Reference

AI Voice Agent Glossary

Definitions of 25 technical terms used in AI voice agent systems.

A

ASR

Automatic Speech Recognition. Converts spoken audio into text. ASR models process audio in real time and output transcripts used by the reasoning layer. Accuracy depends on language, accent, and background noise.

B

Barge-in

The ability for a caller to interrupt the AI agent while it is speaking. When barge-in is detected, the agent stops its current response, processes the new input, and generates a new reply.

C

Conversation State

A structured object maintained for the duration of a call or chat session. Contains extracted entities, tool results, turn history, and context. Used by the LLM to generate contextually relevant responses.

E

Endpointing

The process of detecting when a speaker has finished their utterance. Uses silence duration thresholds (typically 600ms) combined with linguistic cues to determine turn boundaries.

Escalation

Transferring a conversation from the AI agent to a human operator. Triggered by policy rules (confidence threshold, turn limit, sensitive topic) or explicit caller request. Full conversation context is passed to the human.

G

Guardrail

A constraint applied to agent behavior to prevent undesirable outputs. Examples: topic deny-lists, PII redaction, tool allowlists, and confidence thresholds. Guardrails operate independently of the LLM.

H

Hallucination

When an LLM generates factually incorrect or fabricated information. Mitigated by grounding responses in structured tools, knowledge bases (RAG), and explicit system prompt instructions to avoid speculation.

Human Handoff

The process of transferring an active conversation to a human agent. Includes passing conversation history, extracted entities, and caller sentiment. The human receives full context before joining.

I

Intent Detection

Identifying the purpose of a caller's utterance. The LLM maps spoken input to predefined intents (e.g., book appointment, check status, make payment) using the system prompt and conversation context.

L

Latency Budget

The maximum acceptable time between the end of a caller's utterance and the start of the agent's audio response. CallSphere targets under 1.5 seconds end-to-end, distributed across ASR, LLM, and TTS stages.

LLM

Large Language Model. A neural network trained on text data that generates human-like responses. CallSphere supports GPT-4o, Claude, and Gemini. The LLM handles reasoning, intent detection, and response generation.

P

PII

Personally Identifiable Information. Data that can identify an individual: names, phone numbers, email addresses, SSNs, credit card numbers.
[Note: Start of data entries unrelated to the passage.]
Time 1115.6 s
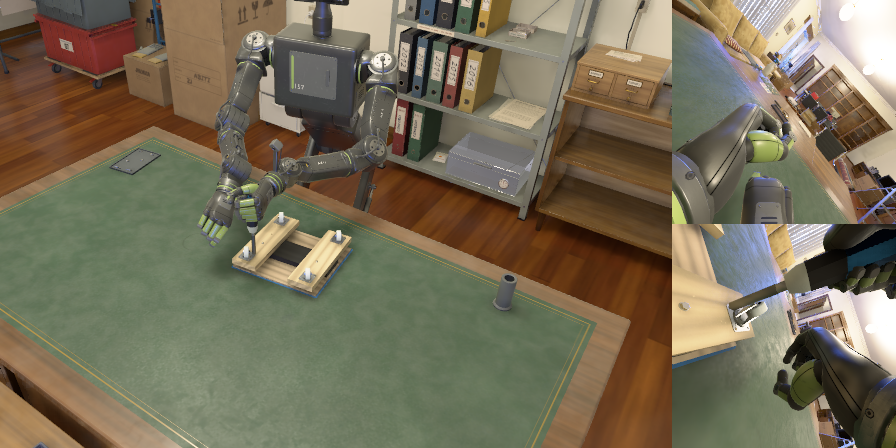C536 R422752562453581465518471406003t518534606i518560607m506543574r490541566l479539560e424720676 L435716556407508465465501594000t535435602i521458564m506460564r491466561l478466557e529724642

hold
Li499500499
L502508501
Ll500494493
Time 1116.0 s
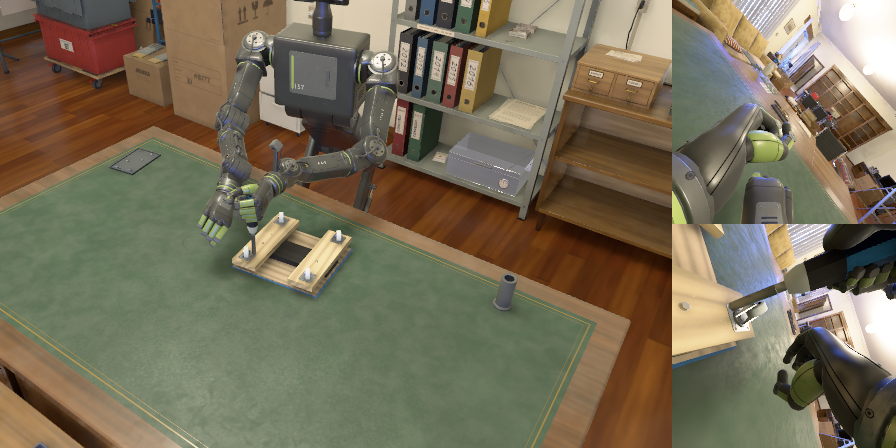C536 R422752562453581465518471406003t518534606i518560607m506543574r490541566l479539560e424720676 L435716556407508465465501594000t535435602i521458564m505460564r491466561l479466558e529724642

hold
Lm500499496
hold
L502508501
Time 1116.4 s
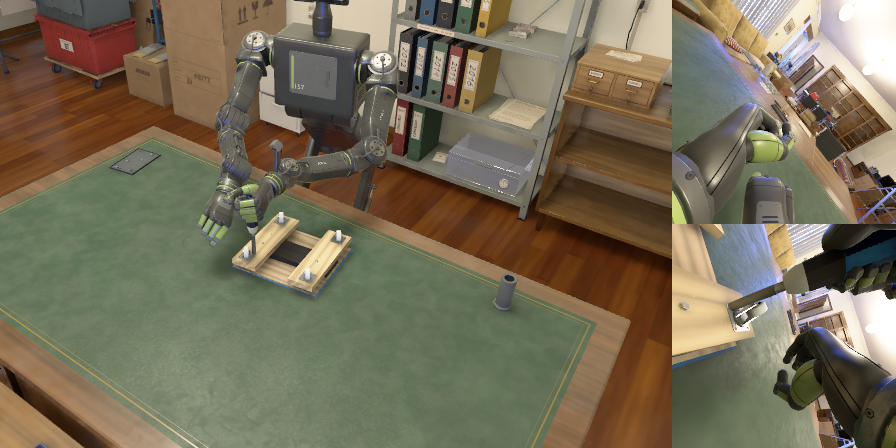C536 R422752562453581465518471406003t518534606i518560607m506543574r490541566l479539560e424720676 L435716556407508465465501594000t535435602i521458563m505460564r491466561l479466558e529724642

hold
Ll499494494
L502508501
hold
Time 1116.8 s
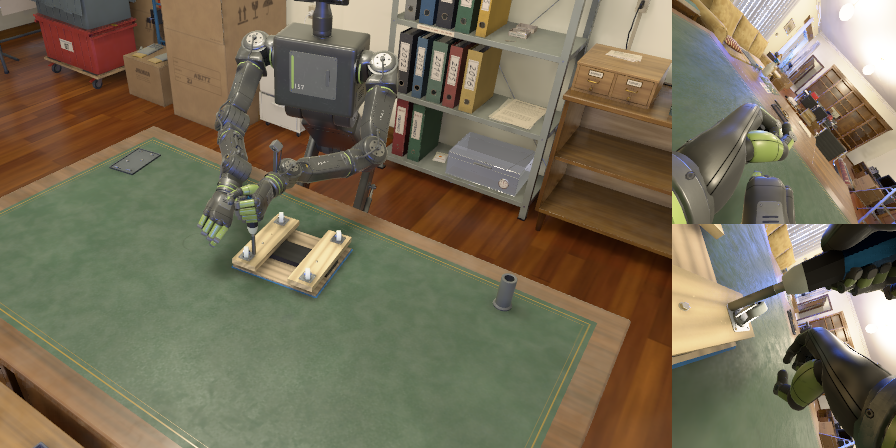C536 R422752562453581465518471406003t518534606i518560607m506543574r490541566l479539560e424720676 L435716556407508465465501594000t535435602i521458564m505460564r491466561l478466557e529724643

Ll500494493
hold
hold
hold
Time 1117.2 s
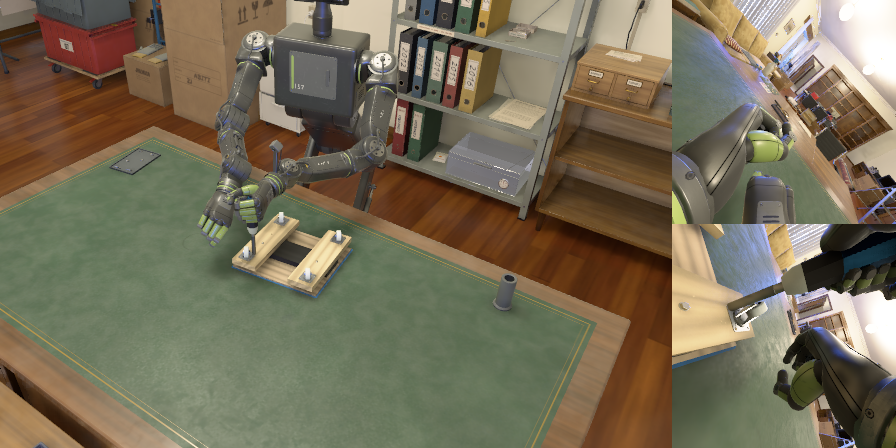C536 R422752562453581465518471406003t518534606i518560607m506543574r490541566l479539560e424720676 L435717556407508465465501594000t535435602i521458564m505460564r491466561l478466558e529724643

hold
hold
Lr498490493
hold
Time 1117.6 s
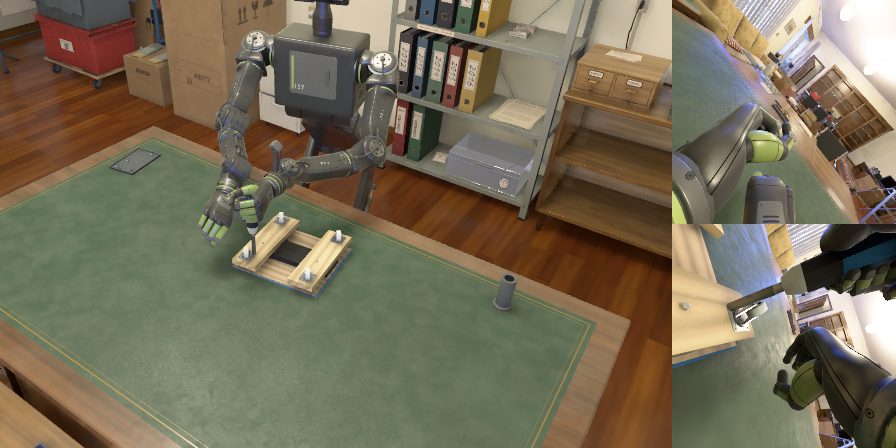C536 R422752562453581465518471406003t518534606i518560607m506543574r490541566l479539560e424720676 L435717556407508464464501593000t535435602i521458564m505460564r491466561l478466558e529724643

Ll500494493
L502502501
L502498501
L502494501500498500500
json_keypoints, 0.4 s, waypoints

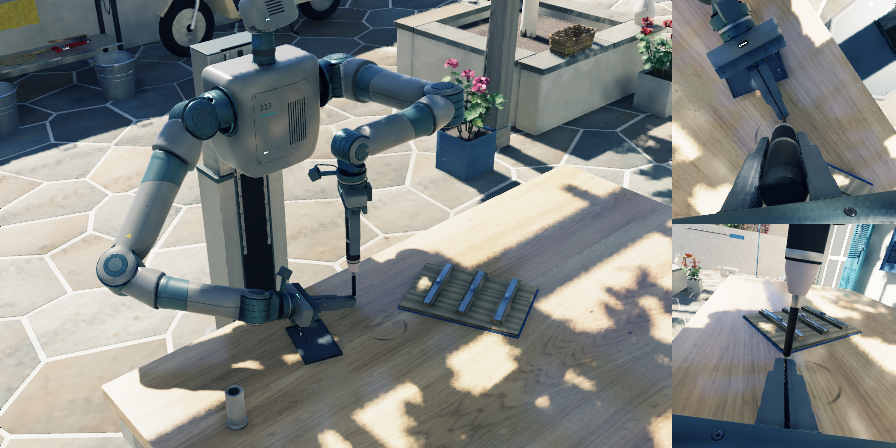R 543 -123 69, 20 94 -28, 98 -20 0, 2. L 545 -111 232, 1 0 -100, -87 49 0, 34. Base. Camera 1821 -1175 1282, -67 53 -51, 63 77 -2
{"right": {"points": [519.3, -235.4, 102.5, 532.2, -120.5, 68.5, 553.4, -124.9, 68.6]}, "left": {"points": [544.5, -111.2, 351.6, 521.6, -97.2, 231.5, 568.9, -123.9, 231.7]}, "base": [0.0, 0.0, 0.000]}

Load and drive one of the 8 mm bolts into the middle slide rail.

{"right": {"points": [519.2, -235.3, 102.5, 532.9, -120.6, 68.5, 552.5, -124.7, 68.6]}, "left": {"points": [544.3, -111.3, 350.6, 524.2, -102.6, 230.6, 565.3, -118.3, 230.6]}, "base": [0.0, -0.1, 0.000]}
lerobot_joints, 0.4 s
CallSphere redacts PII from transcripts and logs by default.

R

RAG

Retrieval-Augmented Generation. A technique that retrieves relevant documents from a knowledge base and includes them in the LLM's context window. Grounds responses in factual source material rather than relying solely on model training data.

S

SIP

Session Initiation Protocol. A signaling protocol for establishing, maintaining, and terminating voice calls over IP networks. CallSphere connects to PSTN carriers and PBX systems via SIP trunks.

Speech Synthesis (TTS)

Text-to-Speech. Converts the agent's text response into natural-sounding audio. Configurable voice, speed, pitch, and language per agent. Providers include ElevenLabs, Google TTS, and Azure Neural TTS.

Structured Response

A response from the LLM formatted as structured data (JSON) rather than free text. Used when the agent needs to invoke tools, return specific data fields, or follow a defined output schema.

System Prompt

The initial instructions given to the LLM that define the agent's role, personality, available tools, guardrails, and behavioral constraints. Each agent has a unique system prompt configured during onboarding.

T

Tool Calling

The mechanism by which an LLM invokes external functions during a conversation. The LLM outputs a tool name and parameters; the platform executes the function and returns results to the LLM for response generation.

Tool Definition

A schema that describes a tool available to the agent. Includes the tool name, a natural-language description, and a JSON schema for input parameters. The LLM uses definitions to decide when and how to invoke tools.

Turn

A single exchange in a conversation: one caller utterance followed by one agent response. Multi-turn conversations maintain context across turns. Turn count is used for escalation policies and analytics.

Turn Detection

The combined process of voice activity detection (VAD) and endpointing that determines when a caller's turn has ended and the agent should begin responding. Prevents the agent from interrupting the caller.

V

VAD

Voice Activity Detection. An algorithm that distinguishes speech from silence and background noise in an audio stream. VAD triggers ASR processing and contributes to turn detection and endpointing decisions.

W

Webhook

An HTTP callback triggered by a specific event. CallSphere sends webhooks for events like call started, call ended, escalation triggered, and appointment booked. Payloads are signed with HMAC-SHA256.

WebRTC

Web Real-Time Communication. A browser-based protocol for real-time audio and video. CallSphere uses WebRTC for browser-based voice agents, enabling sub-second audio streaming without plugins.

WebSocket

A persistent, bidirectional communication protocol over TCP. Used for real-time text chat and streaming audio. Lower overhead than HTTP polling for continuous data exchange between client and server.